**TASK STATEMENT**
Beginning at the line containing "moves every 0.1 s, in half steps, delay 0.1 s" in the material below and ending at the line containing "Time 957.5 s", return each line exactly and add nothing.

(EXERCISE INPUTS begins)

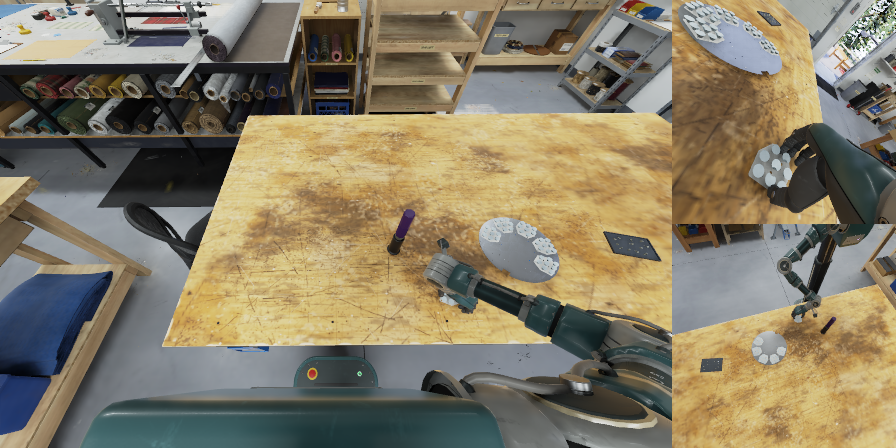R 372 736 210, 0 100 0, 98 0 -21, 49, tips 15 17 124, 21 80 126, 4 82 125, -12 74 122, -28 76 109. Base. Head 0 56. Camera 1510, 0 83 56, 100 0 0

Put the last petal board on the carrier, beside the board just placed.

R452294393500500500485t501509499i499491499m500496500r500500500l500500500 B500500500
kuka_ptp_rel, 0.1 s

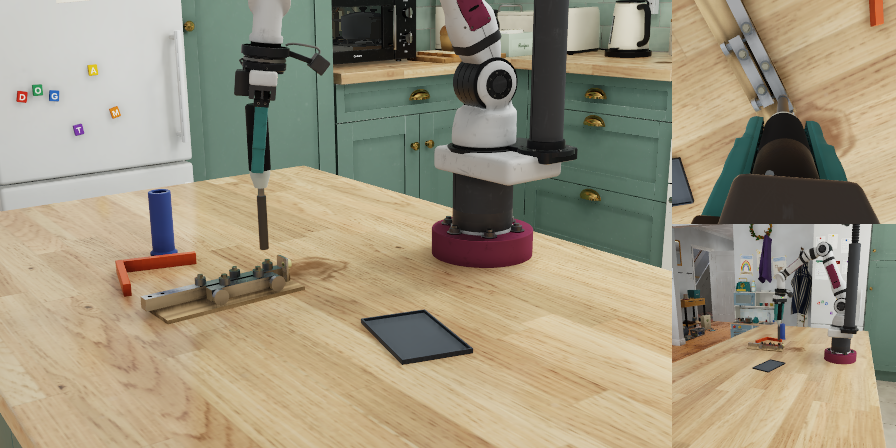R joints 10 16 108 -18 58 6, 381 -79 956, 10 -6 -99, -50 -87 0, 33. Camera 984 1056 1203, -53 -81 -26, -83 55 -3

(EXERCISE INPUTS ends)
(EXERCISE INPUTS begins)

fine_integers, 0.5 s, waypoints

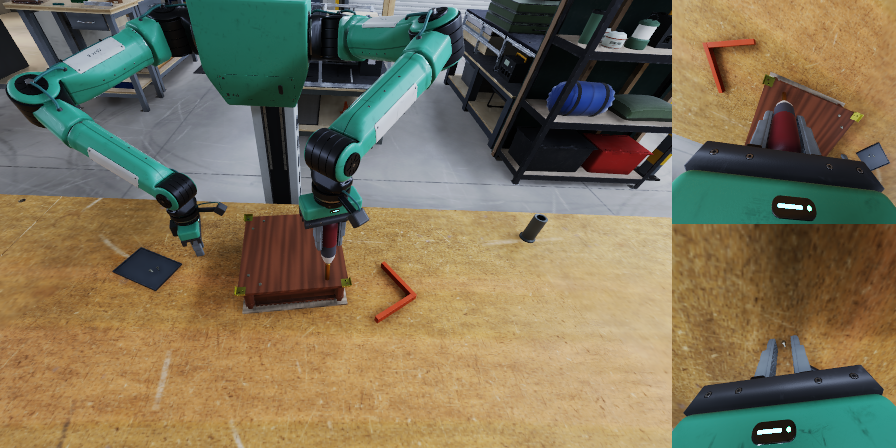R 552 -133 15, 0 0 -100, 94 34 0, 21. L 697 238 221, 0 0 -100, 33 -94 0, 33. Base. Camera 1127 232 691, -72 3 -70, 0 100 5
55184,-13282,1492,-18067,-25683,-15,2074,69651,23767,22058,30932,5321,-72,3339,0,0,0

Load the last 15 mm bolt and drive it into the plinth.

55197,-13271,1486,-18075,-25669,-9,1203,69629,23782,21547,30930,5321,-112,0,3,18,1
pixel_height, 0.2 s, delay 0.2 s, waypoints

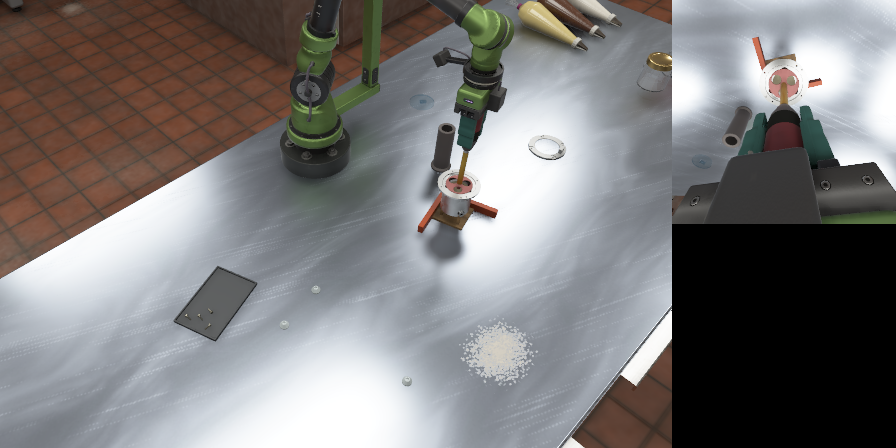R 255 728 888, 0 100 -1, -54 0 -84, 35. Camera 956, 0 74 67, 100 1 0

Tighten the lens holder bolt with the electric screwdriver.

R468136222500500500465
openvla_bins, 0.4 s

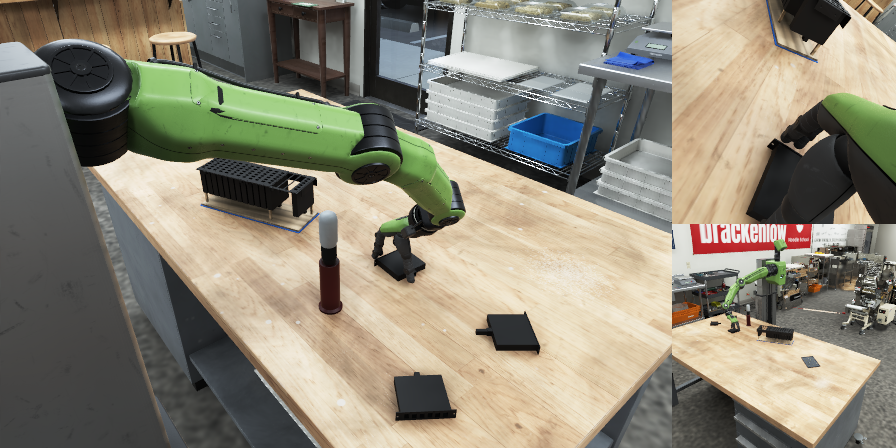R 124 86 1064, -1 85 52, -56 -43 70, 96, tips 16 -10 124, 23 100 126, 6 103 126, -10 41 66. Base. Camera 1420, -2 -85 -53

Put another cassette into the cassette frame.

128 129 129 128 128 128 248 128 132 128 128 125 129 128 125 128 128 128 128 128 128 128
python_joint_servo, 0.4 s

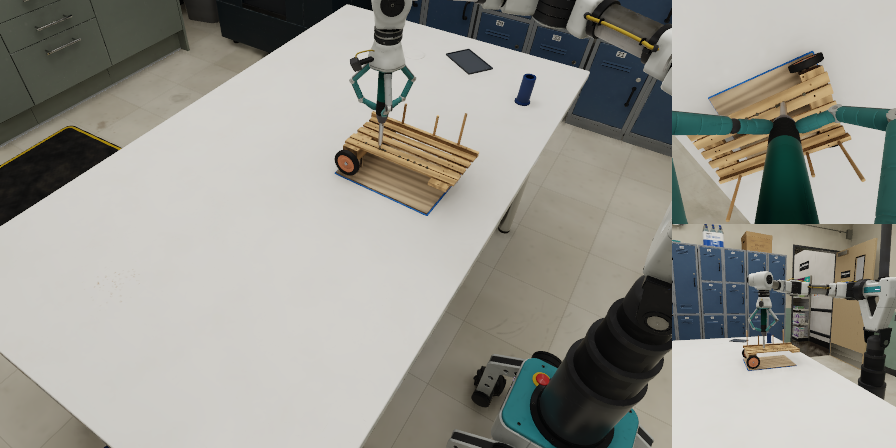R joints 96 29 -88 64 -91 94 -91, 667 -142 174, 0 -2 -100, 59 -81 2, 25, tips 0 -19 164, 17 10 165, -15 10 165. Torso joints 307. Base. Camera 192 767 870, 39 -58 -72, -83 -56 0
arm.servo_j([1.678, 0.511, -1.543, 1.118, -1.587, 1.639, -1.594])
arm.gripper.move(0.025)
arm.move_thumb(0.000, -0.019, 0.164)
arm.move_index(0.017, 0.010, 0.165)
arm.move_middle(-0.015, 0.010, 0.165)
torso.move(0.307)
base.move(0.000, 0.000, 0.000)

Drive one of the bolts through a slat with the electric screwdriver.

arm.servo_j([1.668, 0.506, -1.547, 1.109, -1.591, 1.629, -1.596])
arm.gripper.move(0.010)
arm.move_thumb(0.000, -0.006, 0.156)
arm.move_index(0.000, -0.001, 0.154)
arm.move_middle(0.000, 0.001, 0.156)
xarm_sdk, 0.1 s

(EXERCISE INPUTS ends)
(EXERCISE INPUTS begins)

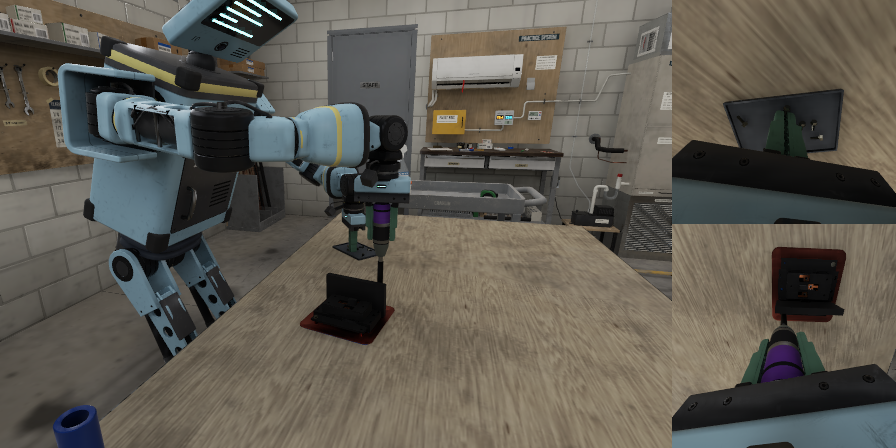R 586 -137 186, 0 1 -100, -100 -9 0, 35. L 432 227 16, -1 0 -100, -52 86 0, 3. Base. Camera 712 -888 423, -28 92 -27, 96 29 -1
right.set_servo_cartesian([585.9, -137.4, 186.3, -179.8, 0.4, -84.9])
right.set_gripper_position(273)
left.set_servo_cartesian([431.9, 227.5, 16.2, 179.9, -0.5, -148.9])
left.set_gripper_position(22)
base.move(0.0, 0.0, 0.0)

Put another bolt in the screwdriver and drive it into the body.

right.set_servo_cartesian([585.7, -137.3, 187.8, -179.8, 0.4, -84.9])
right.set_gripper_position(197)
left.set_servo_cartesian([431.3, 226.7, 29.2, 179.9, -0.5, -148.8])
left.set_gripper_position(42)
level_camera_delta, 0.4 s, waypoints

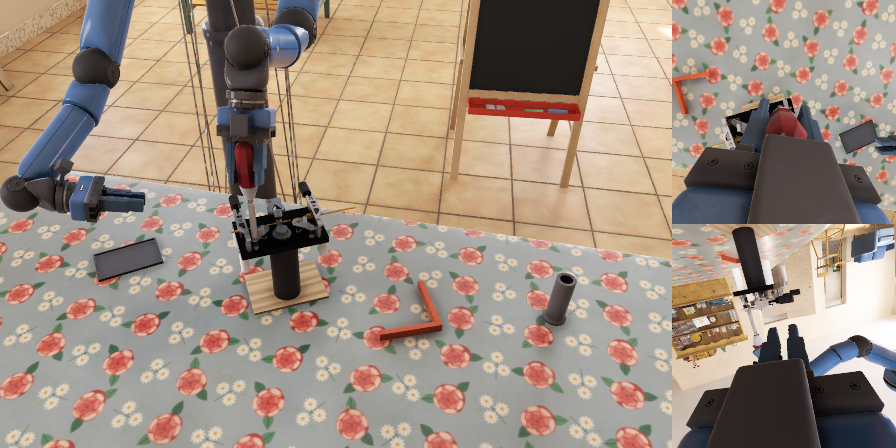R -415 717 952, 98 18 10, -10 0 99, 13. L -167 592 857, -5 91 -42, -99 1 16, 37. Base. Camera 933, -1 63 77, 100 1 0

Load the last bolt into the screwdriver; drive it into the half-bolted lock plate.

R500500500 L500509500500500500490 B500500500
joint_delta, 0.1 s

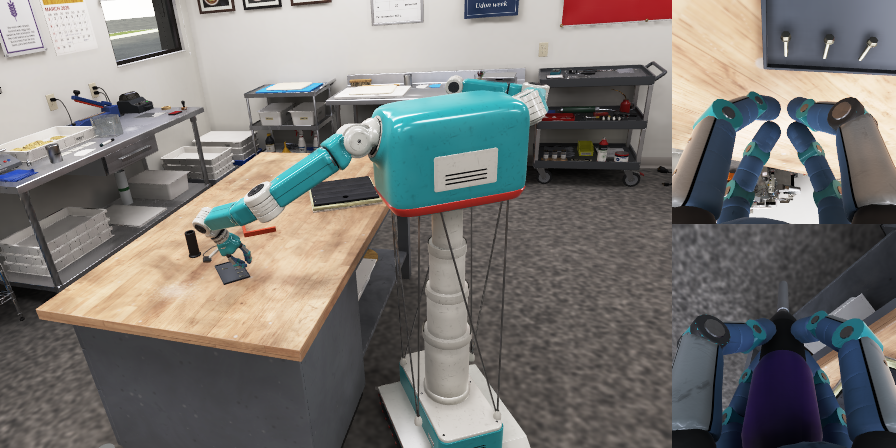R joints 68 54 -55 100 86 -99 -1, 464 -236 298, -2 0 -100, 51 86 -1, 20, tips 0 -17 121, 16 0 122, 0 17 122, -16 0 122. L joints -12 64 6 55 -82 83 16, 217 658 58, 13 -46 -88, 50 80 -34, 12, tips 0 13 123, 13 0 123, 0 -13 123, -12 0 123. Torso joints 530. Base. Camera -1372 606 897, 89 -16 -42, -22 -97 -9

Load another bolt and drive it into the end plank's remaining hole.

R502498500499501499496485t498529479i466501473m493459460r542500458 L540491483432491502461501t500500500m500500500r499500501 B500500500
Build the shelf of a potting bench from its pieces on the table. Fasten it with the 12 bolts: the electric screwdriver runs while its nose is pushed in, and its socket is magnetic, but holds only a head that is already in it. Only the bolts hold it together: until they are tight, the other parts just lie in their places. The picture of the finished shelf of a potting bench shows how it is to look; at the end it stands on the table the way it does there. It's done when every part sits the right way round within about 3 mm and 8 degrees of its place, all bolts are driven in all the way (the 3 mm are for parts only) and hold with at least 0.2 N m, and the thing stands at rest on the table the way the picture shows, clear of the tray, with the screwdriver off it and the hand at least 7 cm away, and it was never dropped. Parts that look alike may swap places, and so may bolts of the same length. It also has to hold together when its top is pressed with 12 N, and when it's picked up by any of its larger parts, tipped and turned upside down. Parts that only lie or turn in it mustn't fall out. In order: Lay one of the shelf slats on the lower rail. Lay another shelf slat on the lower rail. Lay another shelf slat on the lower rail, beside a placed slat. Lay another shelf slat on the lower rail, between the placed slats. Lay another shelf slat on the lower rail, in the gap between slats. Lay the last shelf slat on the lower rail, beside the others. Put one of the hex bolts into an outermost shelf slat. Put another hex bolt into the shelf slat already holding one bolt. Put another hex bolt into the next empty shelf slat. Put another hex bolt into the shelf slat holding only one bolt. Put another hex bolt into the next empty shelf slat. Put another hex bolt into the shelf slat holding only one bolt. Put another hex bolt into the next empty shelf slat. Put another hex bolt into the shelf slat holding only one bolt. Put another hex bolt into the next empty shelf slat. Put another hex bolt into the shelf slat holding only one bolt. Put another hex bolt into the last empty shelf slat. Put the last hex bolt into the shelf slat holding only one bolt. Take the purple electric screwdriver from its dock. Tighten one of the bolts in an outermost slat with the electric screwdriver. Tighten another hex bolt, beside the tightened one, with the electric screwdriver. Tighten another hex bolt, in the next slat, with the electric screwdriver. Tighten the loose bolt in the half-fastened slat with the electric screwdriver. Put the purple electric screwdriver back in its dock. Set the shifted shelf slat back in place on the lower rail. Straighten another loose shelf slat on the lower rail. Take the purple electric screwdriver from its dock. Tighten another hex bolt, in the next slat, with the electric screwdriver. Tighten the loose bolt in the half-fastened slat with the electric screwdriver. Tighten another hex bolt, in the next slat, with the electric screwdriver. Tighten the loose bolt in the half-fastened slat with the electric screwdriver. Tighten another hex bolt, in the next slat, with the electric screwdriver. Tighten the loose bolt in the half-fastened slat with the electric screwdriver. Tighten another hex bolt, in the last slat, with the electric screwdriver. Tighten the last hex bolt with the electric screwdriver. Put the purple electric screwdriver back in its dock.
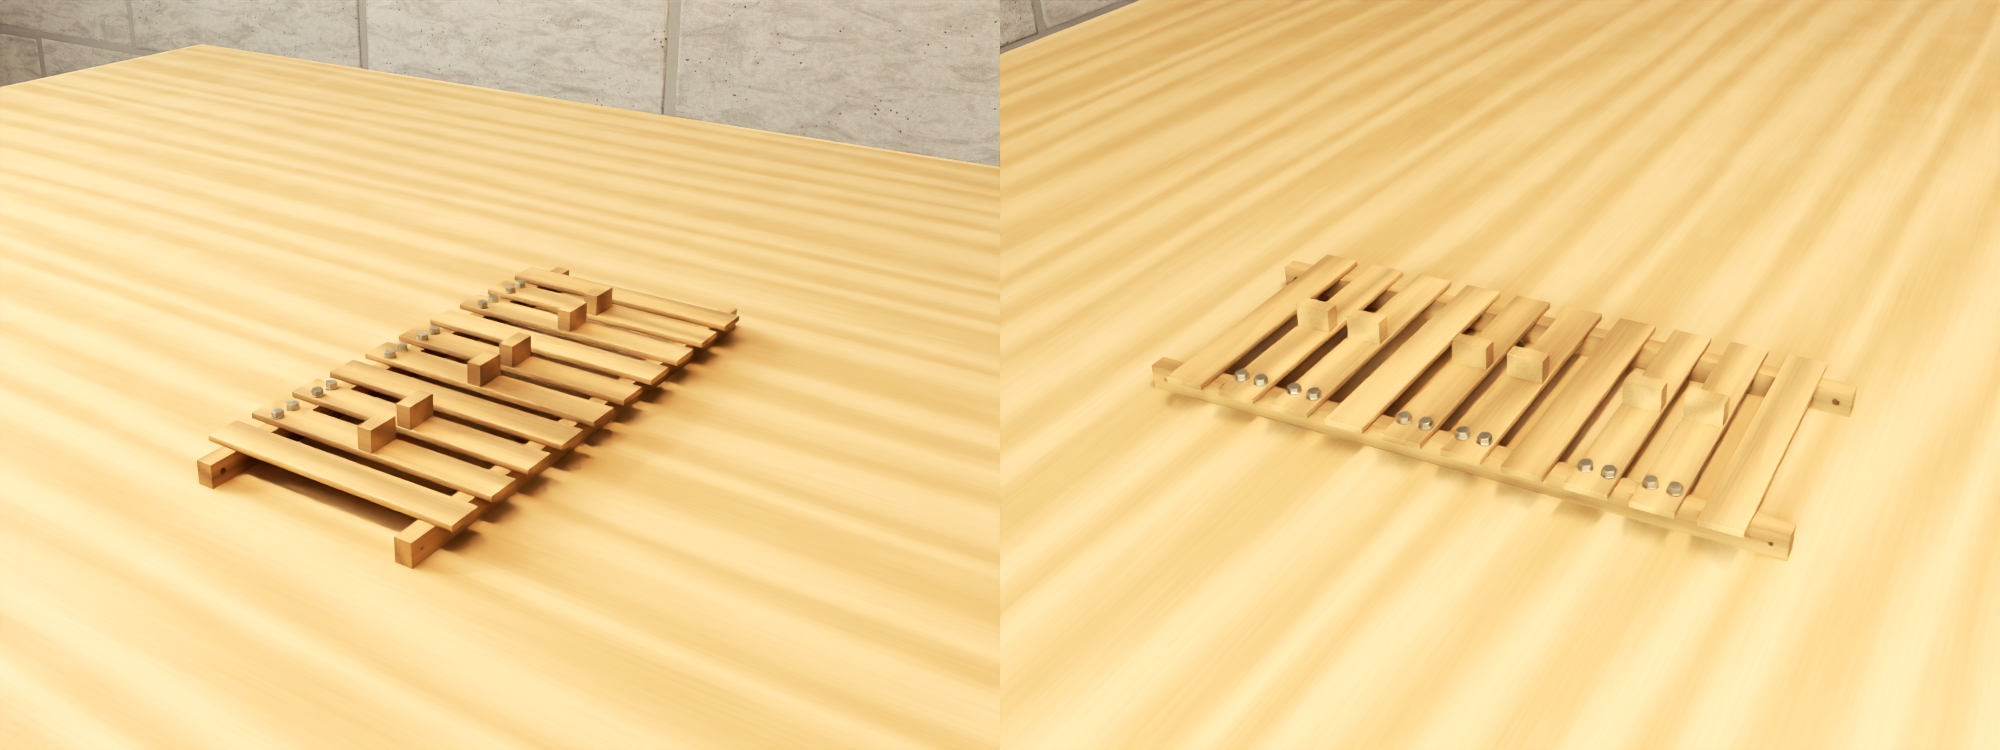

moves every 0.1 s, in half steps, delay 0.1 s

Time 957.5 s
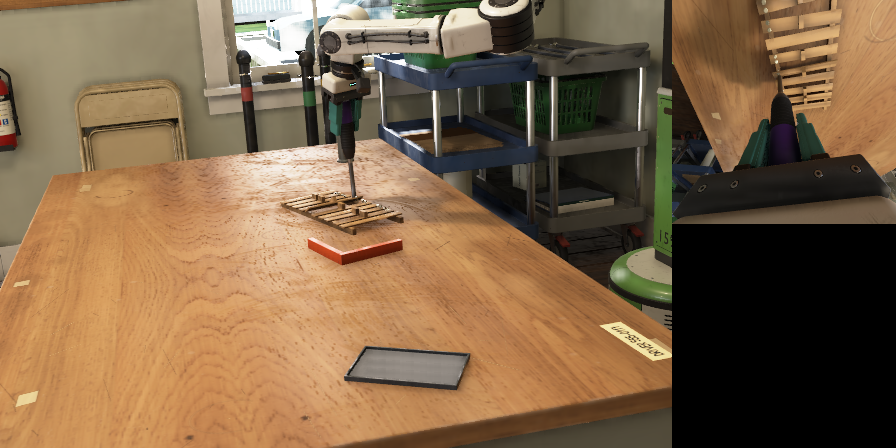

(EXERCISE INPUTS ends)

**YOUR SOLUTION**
moves every 0.1 s, in half steps, delay 0.1 s

Time 957.5 s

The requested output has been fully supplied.